Background: Anti-fibrotic therapies slow down the
progression of idiopathic pulmonary fibrosis (IPF) by reducing lung function
decline. However, little is known about the impact of anti-fibrotic drugs on
health-related quality of life. This study was aimed to determine the influence
of anti-fibrotic treatment on patients’ reported symptoms, along with their
experiences and expectations of the therapy.

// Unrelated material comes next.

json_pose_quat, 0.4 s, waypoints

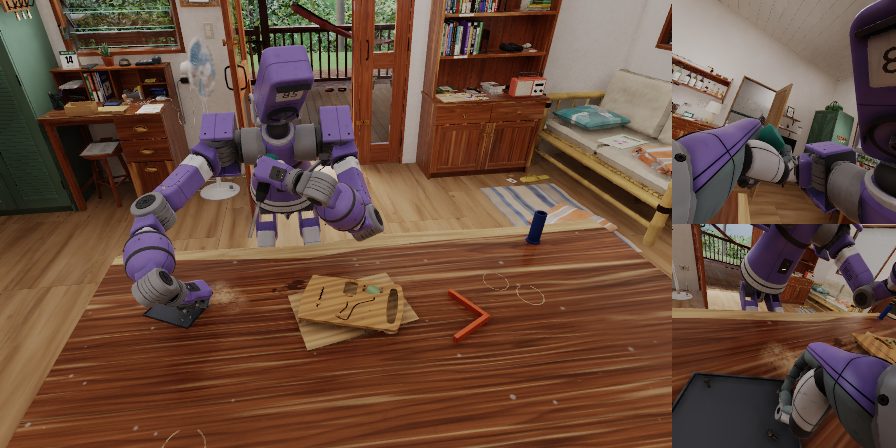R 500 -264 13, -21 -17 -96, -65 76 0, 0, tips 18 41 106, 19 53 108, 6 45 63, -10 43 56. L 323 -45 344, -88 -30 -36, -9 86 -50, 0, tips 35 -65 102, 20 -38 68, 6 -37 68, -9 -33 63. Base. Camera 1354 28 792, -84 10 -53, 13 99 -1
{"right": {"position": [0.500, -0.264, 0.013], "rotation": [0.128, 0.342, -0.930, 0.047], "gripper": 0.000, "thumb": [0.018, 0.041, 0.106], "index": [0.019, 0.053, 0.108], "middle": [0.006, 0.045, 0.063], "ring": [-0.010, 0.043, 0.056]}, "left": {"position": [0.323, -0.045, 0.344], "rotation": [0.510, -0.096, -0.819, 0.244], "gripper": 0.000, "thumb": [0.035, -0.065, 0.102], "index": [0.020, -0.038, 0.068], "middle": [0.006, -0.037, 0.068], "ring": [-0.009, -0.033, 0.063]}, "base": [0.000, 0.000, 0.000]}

Method: A total of 52 patients with confirmed IPF
performed pulmonary function tests (spirometry, TLCO and 6MWT) and
surveys (SF-36, SGRQ, BDI, FAS, LCQ and patient's needs and expectations
authors’ survey) at baseline and after 12 months of pirfenidone treatment.
No significant changes of FVC, TLCO,
and distance in 6MWT were observed after 1 year of therapy. Patients’ needs and expectations in the course
of the study did not change, except for the right of deciding on disease
management, which was significantly more important after 12 months of treatment
as compared with the baseline (p = 0.014).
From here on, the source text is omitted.